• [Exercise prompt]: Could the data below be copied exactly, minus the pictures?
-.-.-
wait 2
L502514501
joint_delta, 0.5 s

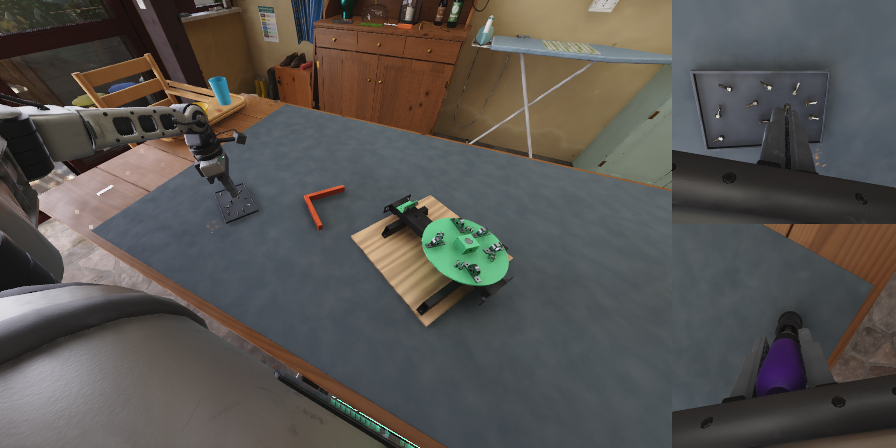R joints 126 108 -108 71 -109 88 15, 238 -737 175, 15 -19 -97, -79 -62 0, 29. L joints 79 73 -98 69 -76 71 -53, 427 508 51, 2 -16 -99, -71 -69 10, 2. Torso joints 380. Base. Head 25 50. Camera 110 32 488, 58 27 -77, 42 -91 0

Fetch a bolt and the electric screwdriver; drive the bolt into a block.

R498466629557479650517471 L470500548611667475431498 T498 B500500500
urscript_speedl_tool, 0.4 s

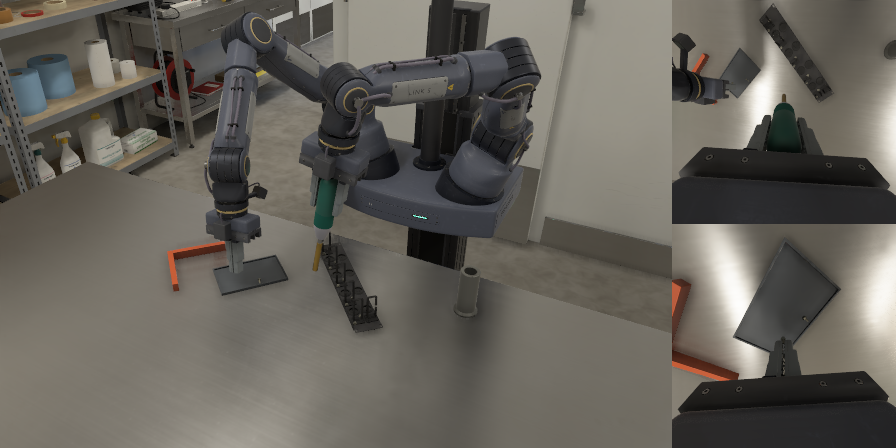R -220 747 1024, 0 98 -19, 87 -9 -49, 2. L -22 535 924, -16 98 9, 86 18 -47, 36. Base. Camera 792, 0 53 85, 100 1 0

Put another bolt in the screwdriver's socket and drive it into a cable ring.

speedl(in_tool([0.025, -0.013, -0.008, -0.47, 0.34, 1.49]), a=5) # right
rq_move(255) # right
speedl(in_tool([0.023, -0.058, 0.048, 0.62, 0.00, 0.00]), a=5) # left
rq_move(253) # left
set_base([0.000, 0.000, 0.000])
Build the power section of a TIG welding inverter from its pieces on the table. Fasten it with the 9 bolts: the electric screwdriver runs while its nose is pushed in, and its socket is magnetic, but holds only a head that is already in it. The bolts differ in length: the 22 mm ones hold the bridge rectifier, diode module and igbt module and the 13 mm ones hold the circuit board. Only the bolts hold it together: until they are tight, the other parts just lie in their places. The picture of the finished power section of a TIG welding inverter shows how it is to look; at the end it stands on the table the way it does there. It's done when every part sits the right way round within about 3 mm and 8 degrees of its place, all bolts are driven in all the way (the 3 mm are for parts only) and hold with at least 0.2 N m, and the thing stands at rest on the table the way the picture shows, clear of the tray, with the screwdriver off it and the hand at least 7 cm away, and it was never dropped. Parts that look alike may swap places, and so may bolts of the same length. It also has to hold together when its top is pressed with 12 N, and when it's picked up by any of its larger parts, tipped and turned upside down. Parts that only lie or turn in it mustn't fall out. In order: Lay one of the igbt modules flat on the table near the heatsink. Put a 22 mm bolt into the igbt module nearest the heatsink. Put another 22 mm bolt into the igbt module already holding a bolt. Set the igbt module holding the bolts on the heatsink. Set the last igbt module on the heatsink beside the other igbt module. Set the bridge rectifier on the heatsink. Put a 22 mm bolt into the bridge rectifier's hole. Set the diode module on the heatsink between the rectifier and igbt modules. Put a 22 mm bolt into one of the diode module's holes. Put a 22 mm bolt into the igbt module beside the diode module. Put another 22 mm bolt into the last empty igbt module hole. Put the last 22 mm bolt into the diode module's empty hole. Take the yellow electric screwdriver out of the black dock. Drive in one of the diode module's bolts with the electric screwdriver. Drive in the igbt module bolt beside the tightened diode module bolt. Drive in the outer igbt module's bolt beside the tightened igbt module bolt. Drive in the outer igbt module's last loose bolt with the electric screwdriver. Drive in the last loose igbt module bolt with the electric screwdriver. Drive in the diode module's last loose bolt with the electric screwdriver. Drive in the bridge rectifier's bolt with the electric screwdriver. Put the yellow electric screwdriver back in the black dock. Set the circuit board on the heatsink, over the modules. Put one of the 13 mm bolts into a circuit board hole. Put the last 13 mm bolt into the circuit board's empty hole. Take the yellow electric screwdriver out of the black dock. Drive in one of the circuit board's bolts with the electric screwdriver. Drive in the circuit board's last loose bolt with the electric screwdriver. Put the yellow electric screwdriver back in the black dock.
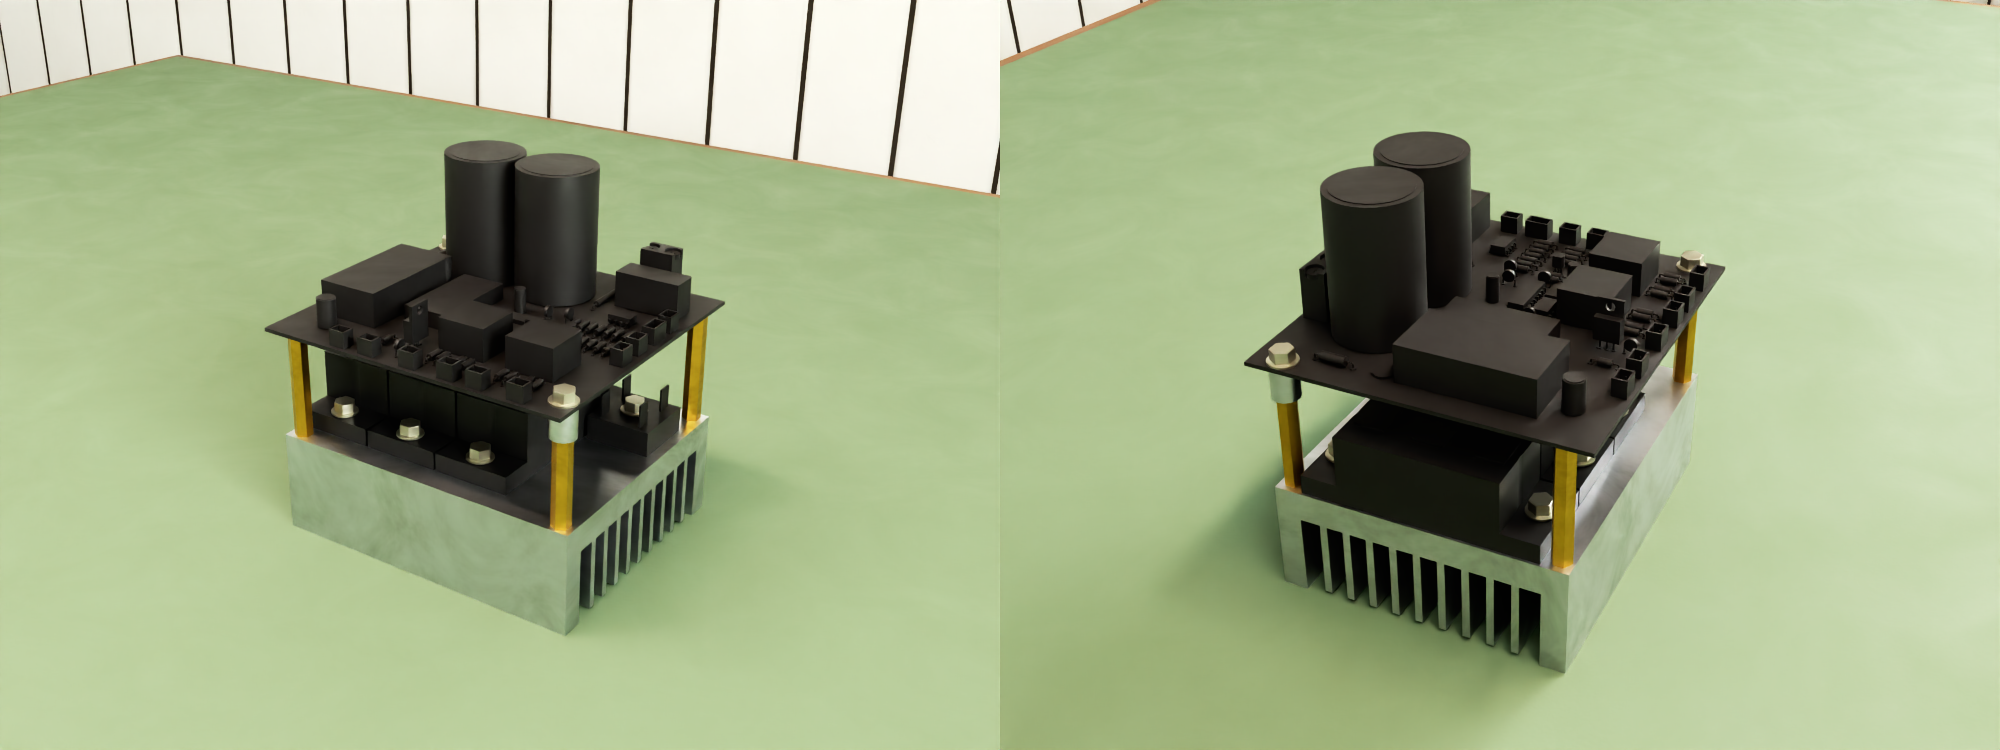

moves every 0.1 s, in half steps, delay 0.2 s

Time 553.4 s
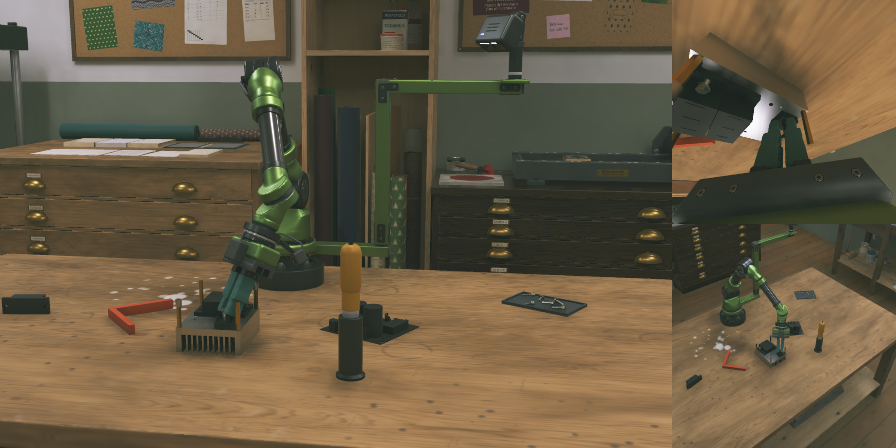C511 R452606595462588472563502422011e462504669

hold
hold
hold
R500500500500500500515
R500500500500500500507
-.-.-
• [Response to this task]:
wait 2
L502514501
joint_delta, 0.5 s

R joints 126 108 -108 71 -109 88 15, 238 -737 175, 15 -19 -97, -79 -62 0, 29. L joints 79 73 -98 69 -76 71 -53, 427 508 51, 2 -16 -99, -71 -69 10, 2. Torso joints 380. Base. Head 25 50. Camera 110 32 488, 58 27 -77, 42 -91 0

Fetch a bolt and the electric screwdriver; drive the bolt into a block.

R498466629557479650517471 L470500548611667475431498 T498 B500500500
urscript_speedl_tool, 0.4 s

R -220 747 1024, 0 98 -19, 87 -9 -49, 2. L -22 535 924, -16 98 9, 86 18 -47, 36. Base. Camera 792, 0 53 85, 100 1 0

Put another bolt in the screwdriver's socket and drive it into a cable ring.

speedl(in_tool([0.025, -0.013, -0.008, -0.47, 0.34, 1.49]), a=5) # right
rq_move(255) # right
speedl(in_tool([0.023, -0.058, 0.048, 0.62, 0.00, 0.00]), a=5) # left
rq_move(253) # left
set_base([0.000, 0.000, 0.000])
Build the power section of a TIG welding inverter from its pieces on the table. Fasten it with the 9 bolts: the electric screwdriver runs while its nose is pushed in, and its socket is magnetic, but holds only a head that is already in it. The bolts differ in length: the 22 mm ones hold the bridge rectifier, diode module and igbt module and the 13 mm ones hold the circuit board. Only the bolts hold it together: until they are tight, the other parts just lie in their places. The picture of the finished power section of a TIG welding inverter shows how it is to look; at the end it stands on the table the way it does there. It's done when every part sits the right way round within about 3 mm and 8 degrees of its place, all bolts are driven in all the way (the 3 mm are for parts only) and hold with at least 0.2 N m, and the thing stands at rest on the table the way the picture shows, clear of the tray, with the screwdriver off it and the hand at least 7 cm away, and it was never dropped. Parts that look alike may swap places, and so may bolts of the same length. It also has to hold together when its top is pressed with 12 N, and when it's picked up by any of its larger parts, tipped and turned upside down. Parts that only lie or turn in it mustn't fall out. In order: Lay one of the igbt modules flat on the table near the heatsink. Put a 22 mm bolt into the igbt module nearest the heatsink. Put another 22 mm bolt into the igbt module already holding a bolt. Set the igbt module holding the bolts on the heatsink. Set the last igbt module on the heatsink beside the other igbt module. Set the bridge rectifier on the heatsink. Put a 22 mm bolt into the bridge rectifier's hole. Set the diode module on the heatsink between the rectifier and igbt modules. Put a 22 mm bolt into one of the diode module's holes. Put a 22 mm bolt into the igbt module beside the diode module. Put another 22 mm bolt into the last empty igbt module hole. Put the last 22 mm bolt into the diode module's empty hole. Take the yellow electric screwdriver out of the black dock. Drive in one of the diode module's bolts with the electric screwdriver. Drive in the igbt module bolt beside the tightened diode module bolt. Drive in the outer igbt module's bolt beside the tightened igbt module bolt. Drive in the outer igbt module's last loose bolt with the electric screwdriver. Drive in the last loose igbt module bolt with the electric screwdriver. Drive in the diode module's last loose bolt with the electric screwdriver. Drive in the bridge rectifier's bolt with the electric screwdriver. Put the yellow electric screwdriver back in the black dock. Set the circuit board on the heatsink, over the modules. Put one of the 13 mm bolts into a circuit board hole. Put the last 13 mm bolt into the circuit board's empty hole. Take the yellow electric screwdriver out of the black dock. Drive in one of the circuit board's bolts with the electric screwdriver. Drive in the circuit board's last loose bolt with the electric screwdriver. Put the yellow electric screwdriver back in the black dock.

moves every 0.1 s, in half steps, delay 0.2 s

Time 553.4 s
C511 R452606595462588472563502422011e462504669

hold
hold
hold
R500500500500500500515
R500500500500500500507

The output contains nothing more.